Key-person planning helps the business survive that gap. This may include documented delegated authority, client handover plans, and clear signing powers. A will cannot manage those issues on its own. The company’s internal records, mandates, and agreements must also support continuity.

Deadlock Can Damage the Business

Estate administration takes time. Businesses do not have that luxury. Employees need leadership, suppliers need payment, clients need reassurance, and banks may want immediate answers.

Deadlock usually happens when no one knows who may act. Surviving directors may disagree with heirs. Family members may argue about whether to sell, continue, or restructure the business. Executors may not understand the business well enough to make urgent commercial decisions.

A succession plan reduces that risk.
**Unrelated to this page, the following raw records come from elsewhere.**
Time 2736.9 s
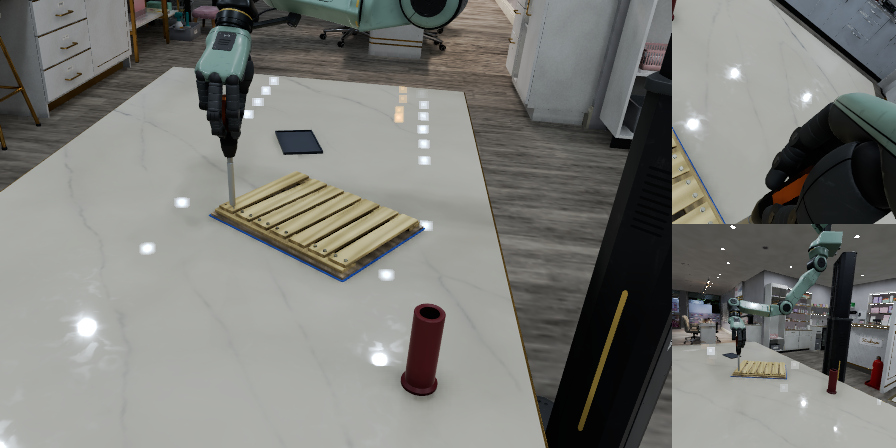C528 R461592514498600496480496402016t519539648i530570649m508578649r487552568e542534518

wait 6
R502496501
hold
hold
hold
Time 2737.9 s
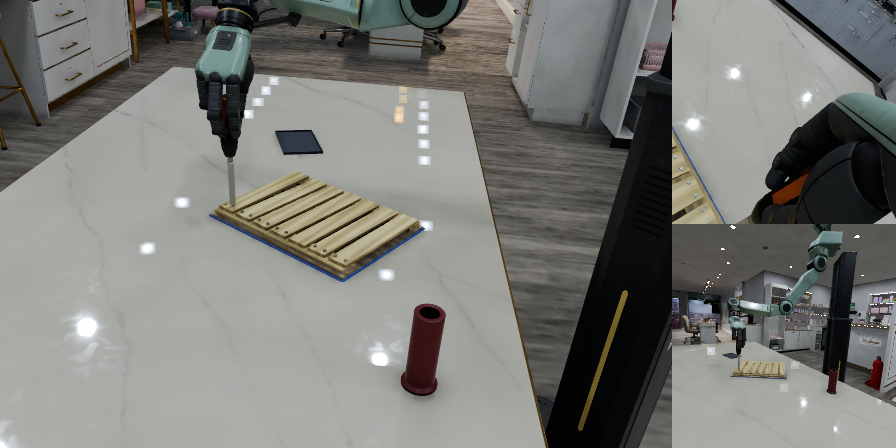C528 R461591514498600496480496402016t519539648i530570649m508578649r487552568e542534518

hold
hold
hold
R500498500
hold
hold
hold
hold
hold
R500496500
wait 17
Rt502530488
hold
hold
It should identify the correct successor, confirm interim decision-making powers, guide the executor, and ensure that key documents, contracts, and financial records can be accessed by the right people.

Plan for Succession Early

A personal estate plan protects your family. A succession plan protects the business that may fund your family’s future. For business owners, the real question is not only who inherits your assets. It’s what happens to the business the day after you’re gone. A strong plan protects value, prevents avoidable conflict, and gives the people left behind a clear way forward. Build a succession plan as part of your estate.

While every reasonable effort is taken to ensure the accuracy and soundness of the contents of this publication, neither the writers of articles nor the publisher will bear any responsibility for the consequences of any actions based on information or recommendations contained herein. Our material is for informational purposes.